The cleaning simultaneous with developing is a method of collecting
the transfer residual toner on the photosensitive member after the
transfer, in the developing process in and after the next process,
i.e., collecting the transfer residual toner existing on portions
of the photosensitive member surface not to be developed with the
toner, into the developing apparatus by a fog eliminating bias (a
fog eliminating potential difference Vback being a potential
difference between the dc voltage applied to the developing
apparatus and the surface potential of the photosensitive member)
during the process of the developing step of the electrostatic,
latent image after the steps of subsequently charging the
photosensitive member and exposing it to form the electrostatic,
latent image. According to this method, since the transfer residual
toner is collected into the developing apparatus and reused for
development of electrostatic, latent images in and after the next
process, it is feasible to decrease waste toner and reduce the load
of maintenance. The cleanerless structure is also advantageous in
compactification of the image forming apparatus.
Numeral 8 designates a toner charging control means, which is
located at a position downstream of the transferring portion d in
the rotating direction of the photosensitive drum and upstream of
the charging portion a in the rotating direction of the
photosensitive drum.

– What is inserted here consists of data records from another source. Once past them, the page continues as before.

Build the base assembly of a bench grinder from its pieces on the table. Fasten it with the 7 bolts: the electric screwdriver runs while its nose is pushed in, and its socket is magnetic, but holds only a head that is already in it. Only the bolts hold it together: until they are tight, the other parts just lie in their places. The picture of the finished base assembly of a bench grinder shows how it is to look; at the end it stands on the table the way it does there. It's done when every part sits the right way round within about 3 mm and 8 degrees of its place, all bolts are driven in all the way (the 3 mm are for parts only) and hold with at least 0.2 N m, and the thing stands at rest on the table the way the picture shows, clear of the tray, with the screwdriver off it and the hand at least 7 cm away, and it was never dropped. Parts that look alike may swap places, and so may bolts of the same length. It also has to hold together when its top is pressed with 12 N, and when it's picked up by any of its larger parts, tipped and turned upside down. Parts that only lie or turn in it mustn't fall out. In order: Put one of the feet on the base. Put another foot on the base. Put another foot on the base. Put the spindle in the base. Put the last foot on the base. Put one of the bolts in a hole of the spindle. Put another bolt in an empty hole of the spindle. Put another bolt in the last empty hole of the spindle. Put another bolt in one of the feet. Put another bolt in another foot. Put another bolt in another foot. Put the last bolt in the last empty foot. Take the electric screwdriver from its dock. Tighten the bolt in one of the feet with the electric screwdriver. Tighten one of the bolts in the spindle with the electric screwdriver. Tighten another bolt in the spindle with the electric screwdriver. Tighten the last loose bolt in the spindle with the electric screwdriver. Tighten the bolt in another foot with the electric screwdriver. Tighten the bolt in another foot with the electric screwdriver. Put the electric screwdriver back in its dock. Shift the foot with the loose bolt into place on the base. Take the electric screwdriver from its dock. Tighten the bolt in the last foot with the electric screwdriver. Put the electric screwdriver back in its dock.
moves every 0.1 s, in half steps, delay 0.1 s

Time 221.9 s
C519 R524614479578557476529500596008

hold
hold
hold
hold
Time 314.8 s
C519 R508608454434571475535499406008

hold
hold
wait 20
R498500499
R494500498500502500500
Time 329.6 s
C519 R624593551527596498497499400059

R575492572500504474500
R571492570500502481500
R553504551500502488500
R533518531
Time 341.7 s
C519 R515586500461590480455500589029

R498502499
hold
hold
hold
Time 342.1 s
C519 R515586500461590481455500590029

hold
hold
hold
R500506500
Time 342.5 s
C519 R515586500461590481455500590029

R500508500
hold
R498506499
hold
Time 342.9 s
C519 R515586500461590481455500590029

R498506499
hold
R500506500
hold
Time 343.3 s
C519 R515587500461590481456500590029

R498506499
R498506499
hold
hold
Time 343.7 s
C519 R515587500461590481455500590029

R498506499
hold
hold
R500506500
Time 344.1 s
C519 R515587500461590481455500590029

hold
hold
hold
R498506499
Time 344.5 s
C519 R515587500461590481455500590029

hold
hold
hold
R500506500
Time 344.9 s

This toner charging control means 8 is a
brush-shaped member (auxiliary brush) with moderate
electroconductivity, and the brush part thereof is kept in contact
with the surface of the photosensitive drum 1. A negative voltage
is applied from a power source S4 to the toner charging control
means 8. Symbol f denotes a contact portion between the brush part
and the surface of the photosensitive drum 1. The transfer residual
toner on the photosensitive drum 1, passing the toner charging
control means 8, is controlled so that the charge polarities
thereof are aligned in the negative polarity being the regular
polarity.
Namely, the transfer residual toner on the surface of the
photosensitive drum 1 after the transferring process includes the
negative toner that failed to be transferred at image portions, the
positive fog toner that attached to non-image portions during
development, and the toner whose polarity was reversed to the
positive polarity under influence of the positive voltage for
transferring. The charge polarities of the transfer residual toner
are uniformly aligned into the negative polarity by the foregoing
toner charging control means 8. In the present embodiment, the
voltage of -1000 V, which is a voltage enough to induce discharge
to the photosensitive member after the transfer, is applied to the
toner charging control means 8. This provides the transfer residual
toner passing the toner charging control means 8, with charge by
discharge and direct charge injection to align the polarities into
the negative polarity.
In the aforementioned charging process, the region on the surface
of the photosensitive drum 1 is charged from above the transfer
residual toner. Since the transfer residual toner is uniformly
aligned in the negative polarity, no toner attaches to the charging
roller 2 to which the dc voltage with the negative polarity is
applied. In the exposure process exposure is also made from above
the transfer residual toner, but no significant effect appears
because of the small amount of the transfer residual toner. In the
developing process, the transfer residual toner present on
unexposed portions on the photosensitive drum 1 is collected into
the developing apparatus in association with the electric
field.
The closest distance (S-Dgap) is 350 .mu.m between the developing
sleeve 4b and the photosensitive drum 1, as described previously,
and by maintaining this distance, the magnetic brush of the
two-component developer formed on the developing sleeve 4b properly
rubs the surface of the photosensitive drum 1 to effect collection
simultaneous with development of the transfer residual toner on the
photosensitive drum 1. For facilitating the collection of the
transfer residual toner, the developing sleeve 4b is rotated in the
opposite direction to the moving direction of the surface of the
photosensitive drum 1 at the developing portion c.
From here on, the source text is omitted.